The AUGCs: Learning the chemistry of RNA through a mass-spectrometry screen of electrophiles

Adam B. Wier (University of Notre Dame Department of Chemistry & Biochemistry), Marla R. Gravino (University of Notre Dame Department of Chemistry & Biochemistry), Adam J. Albritton (University of Notre Dame Department of Chemistry & Biochemistry), Nya S. Huff (University of Notre Dame Department of Chemistry & Biochemistry), Brittany S. Morgan, Ph.D. (University of Notre Dame Department of Chemistry & Biochemistry)

Abstract:
Covalent chemistry offers two unique dimensions to RNA chemical biology: 1) certain electrophilic small-molecules selectively react with a nucleophile, such as SHAPE reagents with the 2’-hydroxyl and 2) electrophile-nucleophile reactivities can change in supramolecular contexts, informing us about RNA’s higher-order structures (SHAPE), sites of interactions with RNA-binding proteins (CLIP), and potential binding pockets for small-molecule ligands (RBRP). These methods’ success depends on knowledge of each electrophile’s preference for individual nucleophiles. Yet, there has been no comprehensive census of electrophile reactivity with RNA nucleophiles and only a narrow range of RNA-reactive electrophiles have been demonstrated compared to nucleophilic amino acids.
To address this gap in knowledge, I have developed a liquid chromatography-mass spectrometry (LC-MS) platform for screening reactions between electrophilic fragments and 5’-monophosphate ribonucleotides as well as methylated nucleobases at pHs 7.4-9.0 to mimic standard and perturbed physiological pKas. Reactive electrophiles are then quantified for differences in percentage of covalent bond formation in physiological conditions using high-performance liquid-chromatography coupled with UV-absorbance (HPLC-UV); products are identified using 1H and 13C NMR. We have found that novel chemistries can display specificity for a given nucleotide, broad reactivity, or inertness.

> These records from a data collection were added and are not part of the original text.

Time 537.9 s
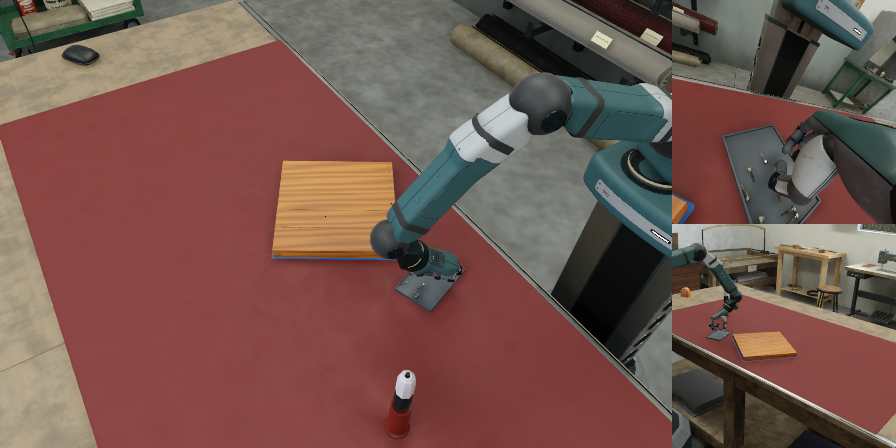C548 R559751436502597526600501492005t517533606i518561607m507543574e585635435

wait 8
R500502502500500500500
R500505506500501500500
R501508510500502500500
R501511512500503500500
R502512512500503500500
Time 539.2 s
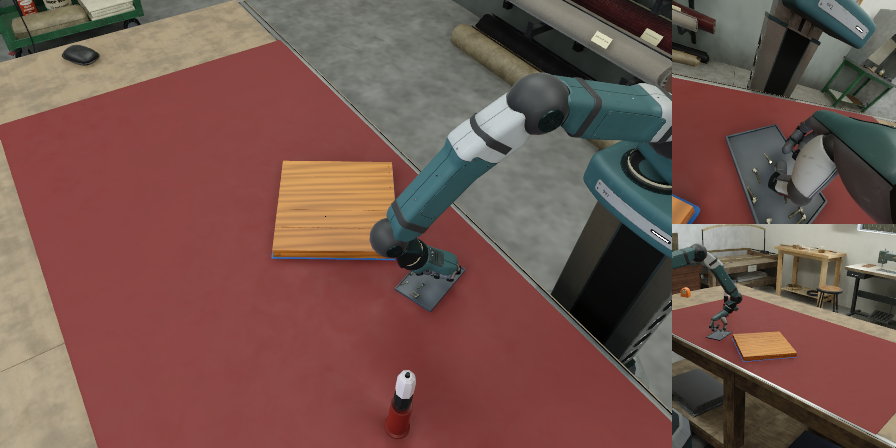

To explore how these reactivities change in a structural context, I have also designed a LC-MS platform for the separation and identification of reaction products with a small RNA hairpin loop. This is the first census of electrophile reactivity with ribonucleotides, providing greater context for chemistries used with RNA and broadening the available tools for researchers looking to develop covalent strategies for studying the transcriptome.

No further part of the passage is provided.